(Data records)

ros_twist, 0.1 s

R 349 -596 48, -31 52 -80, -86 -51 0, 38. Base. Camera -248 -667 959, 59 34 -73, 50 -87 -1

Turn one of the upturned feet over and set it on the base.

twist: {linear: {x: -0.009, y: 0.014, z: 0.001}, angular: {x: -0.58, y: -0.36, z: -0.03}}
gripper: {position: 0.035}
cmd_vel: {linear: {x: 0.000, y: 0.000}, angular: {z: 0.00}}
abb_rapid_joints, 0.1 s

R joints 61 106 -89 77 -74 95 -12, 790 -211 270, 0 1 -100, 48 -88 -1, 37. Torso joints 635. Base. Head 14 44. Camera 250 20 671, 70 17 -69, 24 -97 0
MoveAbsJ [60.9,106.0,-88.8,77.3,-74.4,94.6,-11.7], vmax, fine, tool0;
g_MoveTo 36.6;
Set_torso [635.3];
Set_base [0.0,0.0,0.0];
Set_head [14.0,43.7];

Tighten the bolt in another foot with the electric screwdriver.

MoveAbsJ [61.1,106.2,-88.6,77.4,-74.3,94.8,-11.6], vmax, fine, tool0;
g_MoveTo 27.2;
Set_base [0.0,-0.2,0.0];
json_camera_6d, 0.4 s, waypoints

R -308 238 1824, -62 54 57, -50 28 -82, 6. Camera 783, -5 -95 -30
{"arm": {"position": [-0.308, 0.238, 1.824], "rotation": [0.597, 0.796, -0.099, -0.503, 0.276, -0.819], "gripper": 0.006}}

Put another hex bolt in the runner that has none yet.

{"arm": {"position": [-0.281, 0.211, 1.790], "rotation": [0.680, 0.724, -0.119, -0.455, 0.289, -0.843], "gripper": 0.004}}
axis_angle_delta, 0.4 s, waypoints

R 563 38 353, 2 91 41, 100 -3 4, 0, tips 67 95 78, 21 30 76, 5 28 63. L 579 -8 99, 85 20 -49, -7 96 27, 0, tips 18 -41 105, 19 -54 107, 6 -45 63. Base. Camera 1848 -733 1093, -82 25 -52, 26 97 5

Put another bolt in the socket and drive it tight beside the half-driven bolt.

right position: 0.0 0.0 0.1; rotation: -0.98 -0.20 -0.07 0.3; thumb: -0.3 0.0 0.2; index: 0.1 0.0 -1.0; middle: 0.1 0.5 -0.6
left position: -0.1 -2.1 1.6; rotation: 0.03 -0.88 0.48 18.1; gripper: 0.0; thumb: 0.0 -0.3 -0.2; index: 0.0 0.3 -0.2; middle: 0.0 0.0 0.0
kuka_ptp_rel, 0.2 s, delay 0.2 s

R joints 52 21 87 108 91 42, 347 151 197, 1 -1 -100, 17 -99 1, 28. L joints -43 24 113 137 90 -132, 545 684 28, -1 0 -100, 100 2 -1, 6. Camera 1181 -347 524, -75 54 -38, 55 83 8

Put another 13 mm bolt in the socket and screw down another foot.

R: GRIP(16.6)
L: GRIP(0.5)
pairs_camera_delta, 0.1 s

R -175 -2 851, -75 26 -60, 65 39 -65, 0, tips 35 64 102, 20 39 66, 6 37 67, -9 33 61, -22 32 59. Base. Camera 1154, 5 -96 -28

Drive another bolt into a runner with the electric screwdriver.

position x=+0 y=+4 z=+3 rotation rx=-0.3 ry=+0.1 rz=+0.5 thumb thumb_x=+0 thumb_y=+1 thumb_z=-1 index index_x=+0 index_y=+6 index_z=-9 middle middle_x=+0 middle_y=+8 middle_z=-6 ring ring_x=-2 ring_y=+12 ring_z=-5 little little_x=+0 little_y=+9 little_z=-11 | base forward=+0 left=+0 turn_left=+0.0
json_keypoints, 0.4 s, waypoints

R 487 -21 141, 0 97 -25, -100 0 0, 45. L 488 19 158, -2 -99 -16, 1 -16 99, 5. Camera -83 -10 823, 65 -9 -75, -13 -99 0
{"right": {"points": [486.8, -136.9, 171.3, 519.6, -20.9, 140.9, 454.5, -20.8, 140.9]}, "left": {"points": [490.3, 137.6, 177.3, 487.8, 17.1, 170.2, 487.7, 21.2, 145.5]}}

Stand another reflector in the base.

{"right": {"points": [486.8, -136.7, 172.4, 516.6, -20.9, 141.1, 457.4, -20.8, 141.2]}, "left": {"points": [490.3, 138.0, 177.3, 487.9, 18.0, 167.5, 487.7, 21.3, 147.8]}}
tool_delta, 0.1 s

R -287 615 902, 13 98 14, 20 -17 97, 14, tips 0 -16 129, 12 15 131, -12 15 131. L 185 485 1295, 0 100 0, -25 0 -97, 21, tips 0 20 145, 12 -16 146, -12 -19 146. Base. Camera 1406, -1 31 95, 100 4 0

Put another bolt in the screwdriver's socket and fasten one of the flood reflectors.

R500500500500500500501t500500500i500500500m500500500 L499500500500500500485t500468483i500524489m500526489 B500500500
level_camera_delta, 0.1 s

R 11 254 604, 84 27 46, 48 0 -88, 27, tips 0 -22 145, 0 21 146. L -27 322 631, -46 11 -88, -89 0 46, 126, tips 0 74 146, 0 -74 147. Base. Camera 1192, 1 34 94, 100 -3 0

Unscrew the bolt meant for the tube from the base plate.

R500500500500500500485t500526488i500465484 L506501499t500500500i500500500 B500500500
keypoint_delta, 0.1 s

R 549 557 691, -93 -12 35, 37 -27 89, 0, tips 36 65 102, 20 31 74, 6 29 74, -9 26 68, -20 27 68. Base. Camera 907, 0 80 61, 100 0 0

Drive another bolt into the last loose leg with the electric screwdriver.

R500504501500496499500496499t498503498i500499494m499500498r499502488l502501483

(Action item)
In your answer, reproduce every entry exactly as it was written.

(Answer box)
ros_twist, 0.1 s

R 349 -596 48, -31 52 -80, -86 -51 0, 38. Base. Camera -248 -667 959, 59 34 -73, 50 -87 -1

Turn one of the upturned feet over and set it on the base.

twist: {linear: {x: -0.009, y: 0.014, z: 0.001}, angular: {x: -0.58, y: -0.36, z: -0.03}}
gripper: {position: 0.035}
cmd_vel: {linear: {x: 0.000, y: 0.000}, angular: {z: 0.00}}
abb_rapid_joints, 0.1 s

R joints 61 106 -89 77 -74 95 -12, 790 -211 270, 0 1 -100, 48 -88 -1, 37. Torso joints 635. Base. Head 14 44. Camera 250 20 671, 70 17 -69, 24 -97 0
MoveAbsJ [60.9,106.0,-88.8,77.3,-74.4,94.6,-11.7], vmax, fine, tool0;
g_MoveTo 36.6;
Set_torso [635.3];
Set_base [0.0,0.0,0.0];
Set_head [14.0,43.7];

Tighten the bolt in another foot with the electric screwdriver.

MoveAbsJ [61.1,106.2,-88.6,77.4,-74.3,94.8,-11.6], vmax, fine, tool0;
g_MoveTo 27.2;
Set_base [0.0,-0.2,0.0];
json_camera_6d, 0.4 s, waypoints

R -308 238 1824, -62 54 57, -50 28 -82, 6. Camera 783, -5 -95 -30
{"arm": {"position": [-0.308, 0.238, 1.824], "rotation": [0.597, 0.796, -0.099, -0.503, 0.276, -0.819], "gripper": 0.006}}

Put another hex bolt in the runner that has none yet.

{"arm": {"position": [-0.281, 0.211, 1.790], "rotation": [0.680, 0.724, -0.119, -0.455, 0.289, -0.843], "gripper": 0.004}}
axis_angle_delta, 0.4 s, waypoints

R 563 38 353, 2 91 41, 100 -3 4, 0, tips 67 95 78, 21 30 76, 5 28 63. L 579 -8 99, 85 20 -49, -7 96 27, 0, tips 18 -41 105, 19 -54 107, 6 -45 63. Base. Camera 1848 -733 1093, -82 25 -52, 26 97 5

Put another bolt in the socket and drive it tight beside the half-driven bolt.

right position: 0.0 0.0 0.1; rotation: -0.98 -0.20 -0.07 0.3; thumb: -0.3 0.0 0.2; index: 0.1 0.0 -1.0; middle: 0.1 0.5 -0.6
left position: -0.1 -2.1 1.6; rotation: 0.03 -0.88 0.48 18.1; gripper: 0.0; thumb: 0.0 -0.3 -0.2; index: 0.0 0.3 -0.2; middle: 0.0 0.0 0.0
kuka_ptp_rel, 0.2 s, delay 0.2 s

R joints 52 21 87 108 91 42, 347 151 197, 1 -1 -100, 17 -99 1, 28. L joints -43 24 113 137 90 -132, 545 684 28, -1 0 -100, 100 2 -1, 6. Camera 1181 -347 524, -75 54 -38, 55 83 8

Put another 13 mm bolt in the socket and screw down another foot.

R: GRIP(16.6)
L: GRIP(0.5)
pairs_camera_delta, 0.1 s

R -175 -2 851, -75 26 -60, 65 39 -65, 0, tips 35 64 102, 20 39 66, 6 37 67, -9 33 61, -22 32 59. Base. Camera 1154, 5 -96 -28

Drive another bolt into a runner with the electric screwdriver.

position x=+0 y=+4 z=+3 rotation rx=-0.3 ry=+0.1 rz=+0.5 thumb thumb_x=+0 thumb_y=+1 thumb_z=-1 index index_x=+0 index_y=+6 index_z=-9 middle middle_x=+0 middle_y=+8 middle_z=-6 ring ring_x=-2 ring_y=+12 ring_z=-5 little little_x=+0 little_y=+9 little_z=-11 | base forward=+0 left=+0 turn_left=+0.0
json_keypoints, 0.4 s, waypoints

R 487 -21 141, 0 97 -25, -100 0 0, 45. L 488 19 158, -2 -99 -16, 1 -16 99, 5. Camera -83 -10 823, 65 -9 -75, -13 -99 0
{"right": {"points": [486.8, -136.9, 171.3, 519.6, -20.9, 140.9, 454.5, -20.8, 140.9]}, "left": {"points": [490.3, 137.6, 177.3, 487.8, 17.1, 170.2, 487.7, 21.2, 145.5]}}

Stand another reflector in the base.

{"right": {"points": [486.8, -136.7, 172.4, 516.6, -20.9, 141.1, 457.4, -20.8, 141.2]}, "left": {"points": [490.3, 138.0, 177.3, 487.9, 18.0, 167.5, 487.7, 21.3, 147.8]}}
tool_delta, 0.1 s

R -287 615 902, 13 98 14, 20 -17 97, 14, tips 0 -16 129, 12 15 131, -12 15 131. L 185 485 1295, 0 100 0, -25 0 -97, 21, tips 0 20 145, 12 -16 146, -12 -19 146. Base. Camera 1406, -1 31 95, 100 4 0

Put another bolt in the screwdriver's socket and fasten one of the flood reflectors.

R500500500500500500501t500500500i500500500m500500500 L499500500500500500485t500468483i500524489m500526489 B500500500
level_camera_delta, 0.1 s

R 11 254 604, 84 27 46, 48 0 -88, 27, tips 0 -22 145, 0 21 146. L -27 322 631, -46 11 -88, -89 0 46, 126, tips 0 74 146, 0 -74 147. Base. Camera 1192, 1 34 94, 100 -3 0

Unscrew the bolt meant for the tube from the base plate.

R500500500500500500485t500526488i500465484 L506501499t500500500i500500500 B500500500
keypoint_delta, 0.1 s

R 549 557 691, -93 -12 35, 37 -27 89, 0, tips 36 65 102, 20 31 74, 6 29 74, -9 26 68, -20 27 68. Base. Camera 907, 0 80 61, 100 0 0

Drive another bolt into the last loose leg with the electric screwdriver.

R500504501500496499500496499t498503498i500499494m499500498r499502488l502501483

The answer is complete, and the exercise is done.